Int J Tuberc Lung Dis
; 24(9): 922-927, 2020 09 01.
Article
em En
| MEDLINE
| ID: mdl-33156759
ABSTRACT
BACKGROUND:
Disseminated Mycobacterium avium complex infection (DMAC) has symptoms and microscopic findings similar to those of TB in HIV patients. To inform a clinical algorithm-based differential diagnosis, we aimed to characterise the clinical features of DMAC.METHODS:
This was a retrospective cohort study of 192 HIV-positive patients with culture-confirmed mycobacterial infections hospitalised during 1996-2016 at a major HIV/AIDS treatment centre in Taiwan.RESULTS:
HIV patients with DMAC (n = 58) had a three times higher 1-year mortality than those with TB (n = 98) (48.3% vs. 16.3%, P < 0.001). DMAC and TB were not distinguishable by the WHO TB screening criteria (fever, cough, night sweats or weight loss). Nevertheless, DMAC was characterised by a lower median CD4 count (5.0 cells/µL vs. 38.5 cells/µL, P < 0.001), lower median body mass index (BMI) (17.7 kg/m² vs. 19.7 kg/m², P = 0.002) and the absence of chest radiographic findings (P < 0.001).
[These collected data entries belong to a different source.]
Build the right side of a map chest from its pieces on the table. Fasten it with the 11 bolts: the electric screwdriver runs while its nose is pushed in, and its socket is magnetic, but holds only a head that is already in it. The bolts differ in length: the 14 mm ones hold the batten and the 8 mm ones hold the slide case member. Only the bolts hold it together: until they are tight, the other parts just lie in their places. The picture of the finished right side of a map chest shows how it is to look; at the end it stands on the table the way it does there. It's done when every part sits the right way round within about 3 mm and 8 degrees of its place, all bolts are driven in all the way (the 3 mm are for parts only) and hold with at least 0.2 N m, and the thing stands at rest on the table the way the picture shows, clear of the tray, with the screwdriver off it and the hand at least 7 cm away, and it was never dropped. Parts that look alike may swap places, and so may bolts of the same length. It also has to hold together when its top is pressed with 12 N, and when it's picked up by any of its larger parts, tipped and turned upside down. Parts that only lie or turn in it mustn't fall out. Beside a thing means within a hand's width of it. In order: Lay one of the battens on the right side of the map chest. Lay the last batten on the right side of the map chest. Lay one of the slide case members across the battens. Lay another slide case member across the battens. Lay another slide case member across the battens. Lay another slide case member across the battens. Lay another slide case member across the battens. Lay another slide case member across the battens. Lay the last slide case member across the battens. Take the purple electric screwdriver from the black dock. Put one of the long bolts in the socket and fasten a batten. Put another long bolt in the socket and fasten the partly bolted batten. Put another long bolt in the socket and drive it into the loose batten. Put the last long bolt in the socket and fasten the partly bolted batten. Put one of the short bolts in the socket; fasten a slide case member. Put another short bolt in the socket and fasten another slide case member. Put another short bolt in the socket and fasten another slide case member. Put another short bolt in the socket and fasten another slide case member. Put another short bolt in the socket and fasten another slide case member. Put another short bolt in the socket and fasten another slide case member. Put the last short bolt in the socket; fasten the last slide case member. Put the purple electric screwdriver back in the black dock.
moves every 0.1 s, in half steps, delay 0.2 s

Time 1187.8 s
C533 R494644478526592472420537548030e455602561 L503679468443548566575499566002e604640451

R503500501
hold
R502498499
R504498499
Simultaneous presence of CD4 <20 cells/µl, BMI <18.5 kg/m² and negative chest radiographic finding had a 98% specificity for diagnosing DMAC against TB or other types of mycobacterial infections.CONCLUSION:
DMAC is an important differential diagnosis of TB in HIV patients. A simple rule based on CD4, BMI and chest radiography may inform the decision to start anti-DMAC treatment in patients with mycobacterial infection.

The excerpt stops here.